NHGRI plans to maintain its current level of funding for the program and invest $416 million over the next four years, Green said. The bulk of the funding, some 77%, will continue to support basic research at three sequencing centers: the Broad Institute of Harvard University and MIT, the Genome Institute at Washington University in St. Louis, and the Human Genome Sequencing Center at Baylor College of Medicine.
The remaining 23%, or about $100 million, will be redirected to support three new priority areas aimed at bringing genome sequencing into routine medical practice. These areas are finding causes of rare, inherited disorders; evaluating the medical, ethical, and societal impacts of using genome sequencing in clinical care; and addressing the bioinformatics bottleneck created by the deluge of sequencing data.
The shift in funds will cut the budgets of the three sequencing centers, but the reductions won’t hit all at once.
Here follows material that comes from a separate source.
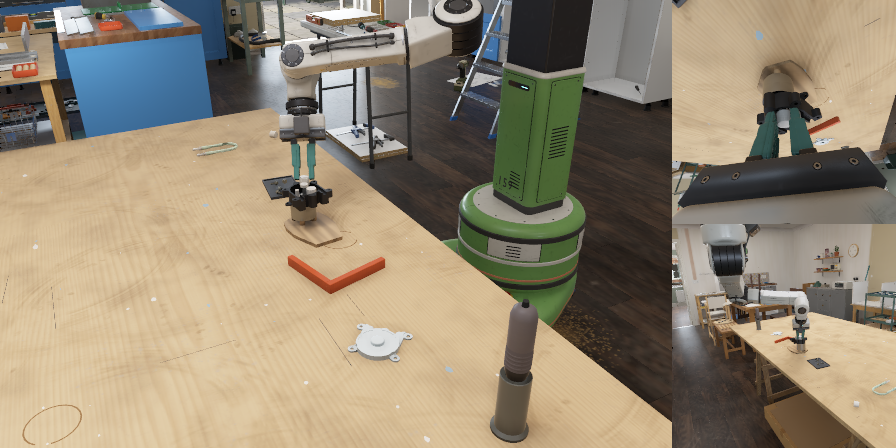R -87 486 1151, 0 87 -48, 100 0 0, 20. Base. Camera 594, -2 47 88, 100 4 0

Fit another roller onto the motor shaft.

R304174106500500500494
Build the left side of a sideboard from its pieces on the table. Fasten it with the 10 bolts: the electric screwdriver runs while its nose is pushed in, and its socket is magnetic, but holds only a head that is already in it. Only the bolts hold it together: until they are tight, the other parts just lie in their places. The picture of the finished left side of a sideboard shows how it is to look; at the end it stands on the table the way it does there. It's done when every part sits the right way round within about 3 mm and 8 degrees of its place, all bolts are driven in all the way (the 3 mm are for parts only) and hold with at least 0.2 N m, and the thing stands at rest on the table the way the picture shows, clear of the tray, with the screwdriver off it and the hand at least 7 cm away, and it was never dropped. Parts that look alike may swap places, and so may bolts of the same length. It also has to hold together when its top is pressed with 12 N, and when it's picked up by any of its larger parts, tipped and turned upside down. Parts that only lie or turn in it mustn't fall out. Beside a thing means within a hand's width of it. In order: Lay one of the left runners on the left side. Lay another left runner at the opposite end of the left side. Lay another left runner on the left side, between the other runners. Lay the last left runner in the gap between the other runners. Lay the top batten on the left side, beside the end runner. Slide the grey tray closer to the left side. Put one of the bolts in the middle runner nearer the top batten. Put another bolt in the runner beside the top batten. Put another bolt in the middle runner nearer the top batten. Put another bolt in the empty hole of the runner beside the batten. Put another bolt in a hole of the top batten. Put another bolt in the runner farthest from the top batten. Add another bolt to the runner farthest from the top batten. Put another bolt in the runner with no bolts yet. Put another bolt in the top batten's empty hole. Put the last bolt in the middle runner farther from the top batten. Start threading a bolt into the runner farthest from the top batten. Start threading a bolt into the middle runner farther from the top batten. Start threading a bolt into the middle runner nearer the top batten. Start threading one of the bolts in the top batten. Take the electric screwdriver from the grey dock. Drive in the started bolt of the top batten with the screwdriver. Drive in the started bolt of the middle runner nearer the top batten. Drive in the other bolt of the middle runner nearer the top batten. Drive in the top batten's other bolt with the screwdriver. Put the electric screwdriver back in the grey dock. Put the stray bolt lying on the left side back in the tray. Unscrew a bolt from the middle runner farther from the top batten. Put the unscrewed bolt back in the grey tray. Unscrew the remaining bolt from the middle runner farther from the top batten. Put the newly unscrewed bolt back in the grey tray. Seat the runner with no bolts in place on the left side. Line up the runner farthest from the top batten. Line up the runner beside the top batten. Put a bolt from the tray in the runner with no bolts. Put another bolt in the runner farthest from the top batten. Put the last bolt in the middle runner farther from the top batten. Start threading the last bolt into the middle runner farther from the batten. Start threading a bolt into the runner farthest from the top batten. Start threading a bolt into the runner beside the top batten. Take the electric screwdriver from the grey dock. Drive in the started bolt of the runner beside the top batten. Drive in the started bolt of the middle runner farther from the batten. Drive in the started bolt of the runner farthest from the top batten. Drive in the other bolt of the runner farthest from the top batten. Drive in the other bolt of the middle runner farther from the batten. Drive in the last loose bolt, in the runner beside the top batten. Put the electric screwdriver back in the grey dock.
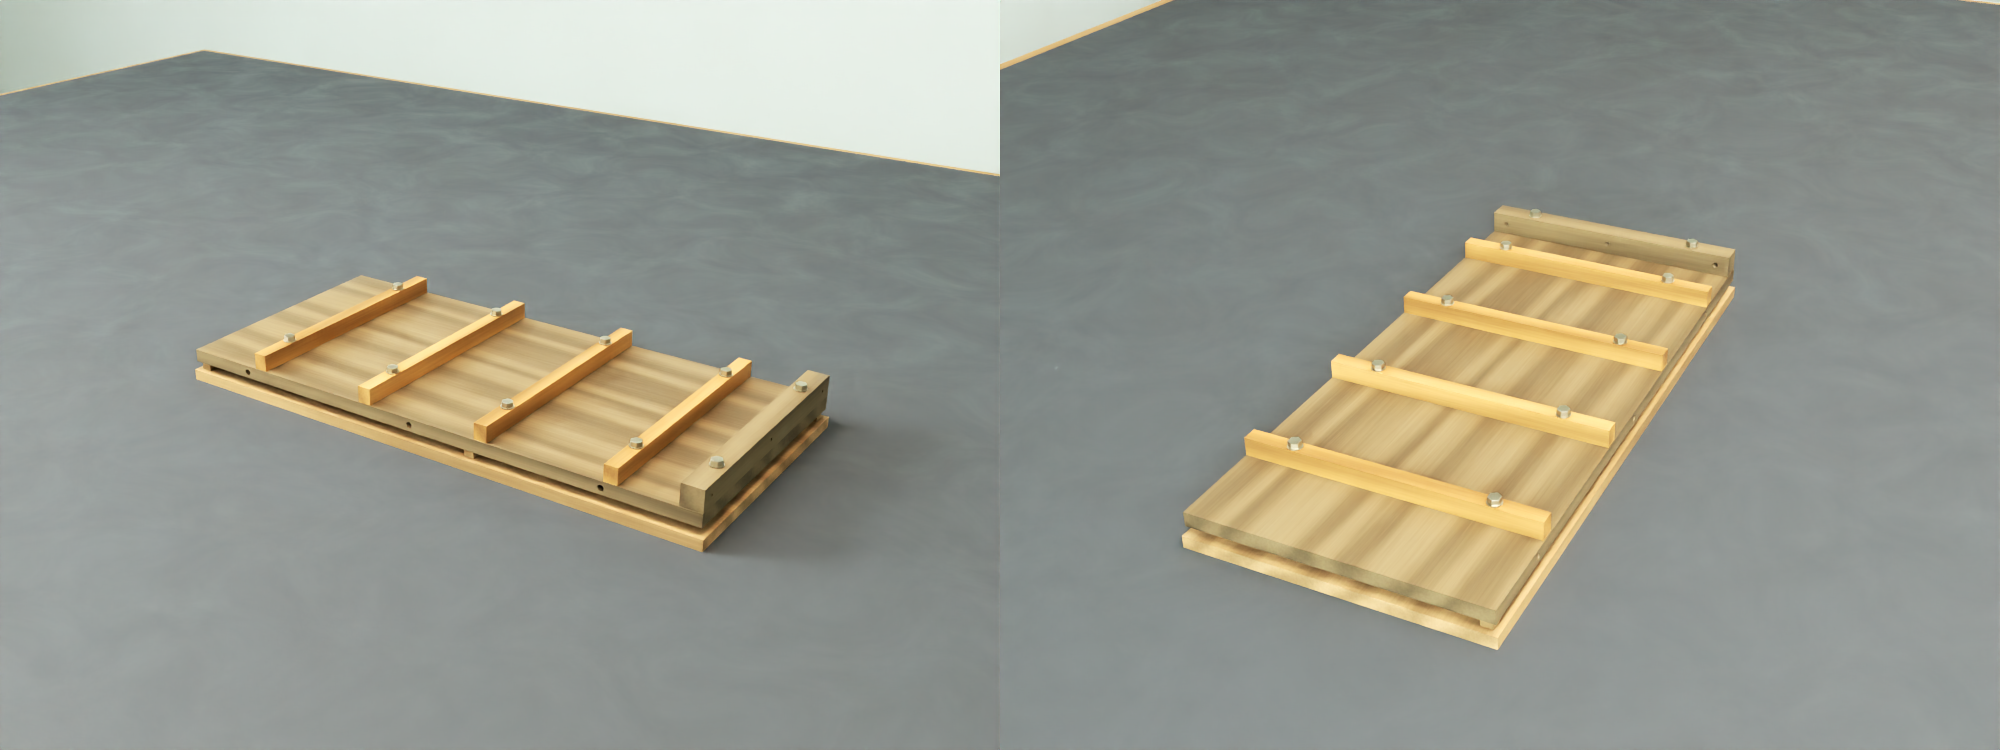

NHGRI plans to reduce the base funding of each center by about 5% each year over the next four years, NHGRI Deputy Director Mark S. Guyer noted at the briefing. That reduction in funding is expected to coincide with a drop in cost of DNA sequencing.
“We believe the cost of sequencing will continue to decline,” Guyer said. As a result, NHGRI’s sequencing program can maintain its high level of productivity at even lower costs, he noted. As costs drop, money will be redirected to other priorities, he said.